Masih Suka Pria, Tapi Cowok Asli Tak Ada
Tak semua TKW Indonesia yang bergaya pria di Hong Kong menjalani kehidupan pribadi sebagai lesbian. Sebagian dari mereka hanya ikut-ikutan tren saja. Berikut bagian terakhir serial Tren lesbian TKW Hong Kong:
TERLAHIR sebagai wanita, Vina tetap ingin terus menjadi wanita. Bahwa saat ini dia mengubah penampilan menjadi laki-laki, itu sekadar hasrat berekspresi saja. “Mumpung di sini bebas. Asyik aja ganti penampilan,” kata TKW asal Malang, Jawa Timur itu, saat saya ajak berbincang di Victoria Park, Hong Kong.
Sepintas, Vina memang tampak seperti laki-laki asli. Wajah tirusnya semakin menciptakan maskulinitas dengan potongan rambutnya yang cepak. Bersepatu kets, jins belel yang sengaja sobek-sobek di bagian lutut, Vina memanggul tas ransel khas cowok. “Masalahnya, mencari cowok asli di Hong Kong sulitnya bukan main. Apalagi cowok Indonesia. Hampir tidak ada,” ujar wanita 28 tahun ini.
Di Hong Kong, TKI memang didominasi wanita. Maklum, pekerjaannya adalah pembantu rumah tangga. Ada beberapa TKI pria, yang bekerja di bidang industri pelayaran dan perkapalan, tapi tak banyak dan tidak cukup berinteraksi dengan kalangan TKW. Saat di Victoria Park, saya memang tak menjumpai seorang pun pria Indonesia (kecuali saya, tentu saja) karena yang berkumpul di sana semuanya wanita. Sekali ada cowok, tampangnya asal Timur Tengah.
Vina sendiri mengaku masih suka pria. Gaya lelaki yang dijalaninya sekarang tidak mengubah orientasi seksualnya samasekali. Apalagi, Vina sudah punya seorang anak yang sekarang tinggal di rumah orangtuanya di Malang. “Umur anak saya 3 tahun. Saya nikah tahun 2002, tapi hanya bertahan dua tahun, cerai,” tuturnya.
TKW yang bekerja di kawasan Kowloon ini baru mengubah penampilannya sejak enam bulan terakhir, ketika semakin banyak TKW Indonesia di Hong Kong menjadi “laki-laki”. Ia tak khawatir dicap jelek karena tren bergaya pria itu saat ini sudah mewabah dan akhirnya menjadi hal biasa. “Tapi saya masih normal. Belum punya pacar dan belum ikut jadi lesbi. Mudah-mudahan tidak deh,” katanya. Lagi pula, sambung Vina, banyak yang jauh lebih “laki-laki” dari dirinya. “Sampai dadanya aja rata, nggak tau gimana. Laki banget deh pokoknya.”

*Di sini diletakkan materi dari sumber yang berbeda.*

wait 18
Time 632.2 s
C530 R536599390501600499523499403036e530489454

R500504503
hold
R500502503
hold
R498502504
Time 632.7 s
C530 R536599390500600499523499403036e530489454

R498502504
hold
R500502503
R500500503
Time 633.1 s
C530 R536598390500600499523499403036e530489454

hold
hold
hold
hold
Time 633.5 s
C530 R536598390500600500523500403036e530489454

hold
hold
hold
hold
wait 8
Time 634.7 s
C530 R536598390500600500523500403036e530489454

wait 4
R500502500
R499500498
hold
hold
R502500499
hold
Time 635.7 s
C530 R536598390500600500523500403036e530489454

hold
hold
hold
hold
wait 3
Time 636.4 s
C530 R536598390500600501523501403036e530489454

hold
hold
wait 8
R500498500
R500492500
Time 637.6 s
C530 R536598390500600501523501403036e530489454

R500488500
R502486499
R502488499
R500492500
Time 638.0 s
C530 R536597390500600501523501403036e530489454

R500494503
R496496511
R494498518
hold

Ayu, 24 tahun, punya kisah lain. Meski masih berpenampilan wanita tulen, TKW asal Cilacap ini dipacari seorang “cowok jadi-jadian”. Ya, begitulah Ayu menyebut Frans, pacarnya, yang ternyata seorang wanita bernama asli Kristina. “Asyik aja, nggak ada yang asli, yang palsu pun jadilah hahaha,” jawab Ayu, saat ditanya soal hubungan anehnya itu.
Bermula dari curhat-curhatan, saling ketemu saat libur akhir pekan, jalan berdua ke mana-mana, mereka akhirnya jatuh cinta. Benar-benar jatuh cinta. “Mau gimana lagi, memang begini jalannya,” kata Frans alias Kristina, wanita asal Magelang yang mengaku baru berperan sebagai laki-laki setelah setahun lalu “jadian” dengan Ayu.

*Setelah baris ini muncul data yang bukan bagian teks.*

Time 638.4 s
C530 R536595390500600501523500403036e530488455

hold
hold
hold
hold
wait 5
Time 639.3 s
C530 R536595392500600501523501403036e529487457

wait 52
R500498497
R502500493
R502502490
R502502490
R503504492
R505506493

Mereka bukan sekadar jatuh cinta dalam hal perasaan. “Ya sampai ke situ juga,” ujar Ayu malu-malu, saat ditanya apakah mereka menjalani pacaran ini sampai ke urusan hubungan intim. “Dia yang jadi lakinya,” sambung Ayu, sambil melirik ke Kristina. Karena tak mungkin berhubungan intim di rumah majikan, setiap akhir pekan mereka biasa mencari penginapan sekelas hostel yang banyak tersebar di Hong Kong untuk menghabiskan malam bersama. “Teman yang lain juga begitu. Lagian kan aman, nggak bakal hamil hahaha,” Ayu tertawa lagi.
Ayu dan Kristina mengaku menjalani kehidupan seperti sekarang sekadar untuk bersenang-senang. Tak ada rencana apapun untuk masa depan mereka, misalnya menikah seperti yang sudah dilakukan sejumlah TKW. “Jalani saja. Sementara ini kami masih senang dan tidak ada masalah,” kata Ayu.

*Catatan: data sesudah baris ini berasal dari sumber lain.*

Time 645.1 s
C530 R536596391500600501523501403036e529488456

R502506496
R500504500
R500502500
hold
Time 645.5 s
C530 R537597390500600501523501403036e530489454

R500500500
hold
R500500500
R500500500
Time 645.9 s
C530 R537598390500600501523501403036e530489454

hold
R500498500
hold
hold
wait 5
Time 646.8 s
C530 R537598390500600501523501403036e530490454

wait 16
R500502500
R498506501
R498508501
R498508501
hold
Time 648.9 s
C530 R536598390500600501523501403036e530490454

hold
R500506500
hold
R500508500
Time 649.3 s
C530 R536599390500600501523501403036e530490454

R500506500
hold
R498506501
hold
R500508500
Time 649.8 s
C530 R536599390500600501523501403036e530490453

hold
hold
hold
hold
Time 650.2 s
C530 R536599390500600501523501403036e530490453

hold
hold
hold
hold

Nurul Hasanah, seorang TKW lain yang saya temui di kawasan Keswick Street di dekat kantor KJRI Indonesia di Hong Kong, mengaku organisasi-organisasi TKW di Hong Kong pun saat ini tak bisa berbuat banyak menghadapi tren lesbian di kalangan TKW Indonesia. “Sangat pribadi sih, kita nggak mungkin ikut campur,” ujar wanita berjilbab ini.
Ada puluhan organisasi TKW di Hong Kong, seperti Indonesian Migrant Workers Union (IMWU), Koalisi Tenaga Kerja Indonesia Hong Kong (Kotkiho), Persatuan Dakwah Victoria (PDV) atau Gabungan Buruh Migran Muslim Indonesia (Gabmmi). Menurut Nurul yang aktif di pengajian mingguan TKW, sementara ini, satu-satunya yang bisa dilakukan adalah merangkul lebih banyak TKW untuk bergabung dalam kegiatan pengajian dan majelis taklim.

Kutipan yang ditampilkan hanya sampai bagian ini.